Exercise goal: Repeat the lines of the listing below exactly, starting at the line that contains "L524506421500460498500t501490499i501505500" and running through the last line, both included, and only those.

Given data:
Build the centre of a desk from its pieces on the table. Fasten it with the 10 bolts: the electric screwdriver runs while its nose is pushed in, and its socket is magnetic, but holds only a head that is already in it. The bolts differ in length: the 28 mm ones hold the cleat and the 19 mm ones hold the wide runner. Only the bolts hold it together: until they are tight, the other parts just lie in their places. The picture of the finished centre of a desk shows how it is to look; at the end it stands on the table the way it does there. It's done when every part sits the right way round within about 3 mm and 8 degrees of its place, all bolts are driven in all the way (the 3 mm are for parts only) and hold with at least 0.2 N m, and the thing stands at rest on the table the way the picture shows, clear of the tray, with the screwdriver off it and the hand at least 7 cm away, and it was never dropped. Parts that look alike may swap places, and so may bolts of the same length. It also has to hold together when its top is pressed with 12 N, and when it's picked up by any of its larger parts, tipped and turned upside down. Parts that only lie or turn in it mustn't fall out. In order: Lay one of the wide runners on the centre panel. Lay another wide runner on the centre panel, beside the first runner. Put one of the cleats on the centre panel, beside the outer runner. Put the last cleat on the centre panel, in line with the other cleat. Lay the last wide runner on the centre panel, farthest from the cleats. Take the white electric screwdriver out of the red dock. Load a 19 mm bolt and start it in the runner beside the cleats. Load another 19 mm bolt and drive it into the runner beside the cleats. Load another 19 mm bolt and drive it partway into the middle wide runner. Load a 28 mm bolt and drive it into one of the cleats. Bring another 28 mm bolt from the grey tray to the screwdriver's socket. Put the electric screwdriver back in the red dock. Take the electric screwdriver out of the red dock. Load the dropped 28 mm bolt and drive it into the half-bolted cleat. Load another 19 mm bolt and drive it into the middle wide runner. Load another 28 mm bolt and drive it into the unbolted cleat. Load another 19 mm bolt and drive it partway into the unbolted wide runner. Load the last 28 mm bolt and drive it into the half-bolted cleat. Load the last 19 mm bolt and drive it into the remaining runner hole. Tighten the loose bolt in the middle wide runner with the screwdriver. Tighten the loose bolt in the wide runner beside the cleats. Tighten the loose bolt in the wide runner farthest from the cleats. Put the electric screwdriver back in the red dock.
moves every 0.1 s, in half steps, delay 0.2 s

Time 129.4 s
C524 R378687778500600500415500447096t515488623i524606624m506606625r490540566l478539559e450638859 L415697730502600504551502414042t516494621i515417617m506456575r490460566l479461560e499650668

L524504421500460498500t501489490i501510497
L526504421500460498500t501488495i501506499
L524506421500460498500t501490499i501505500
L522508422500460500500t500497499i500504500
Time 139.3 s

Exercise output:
L524506421500460498500t501490499i501505500
L522508422500460500500t500497499i500504500
Time 139.3 s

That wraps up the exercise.